= Town Topics (magazine) =

Defunct New York publication

Town Topics: The Journal of Society was a magazine published in New York City by William d'Alton Mann and others from 1879 to 1937 (v. 1-105, no. 56). Title varies: Andrew's American Queen; Art, Music, Literature and Society (Jan. 1879-Sept. 16, 1882); and American Queen (Sept. 23, 1882-Feb. 21, 1885)

The magazine had begun life some years earlier as The American Queen, edited by Louis Keller, the founder of the Social Register, and "dedicated to art, music, literature, and society." Under Mann, however, it ripened into a scandal sheet, faithfully reporting high-society peccadilloes and often identifying perpetrators by name.
It was possible for the wealthy public figures to delay or bury a story by buying some advertising in the newspaper.
The main method it used was to print an innocuous article with the name of the individual on which it had a piece of hot gossip.
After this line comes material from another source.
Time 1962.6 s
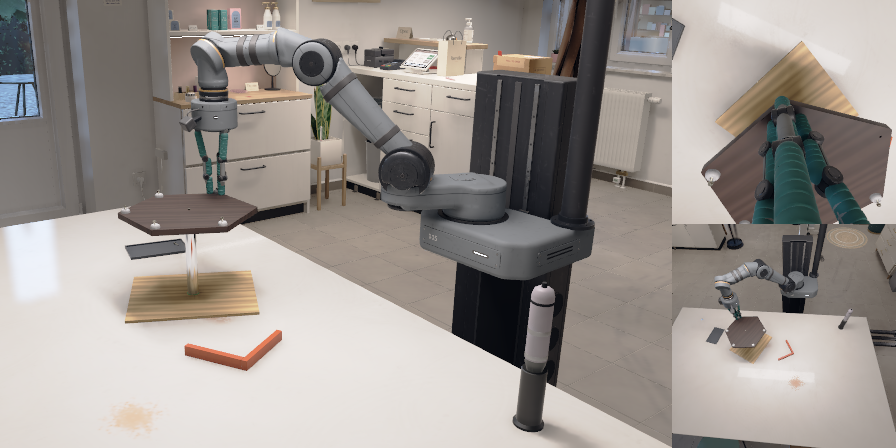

On the other side of the page would be a blind piece going into the scandal without the name of the person involved. By running the article giving identification and the scandal separately it was possible for Mann to avoid liability for extortion, libel and slander.

The publication was responsible for the divorce of Emily Post from her husband, Edwin in 1906, when the magazine's most popular feature, titled “Saunterings," exposed Mr. Post's affair with another woman.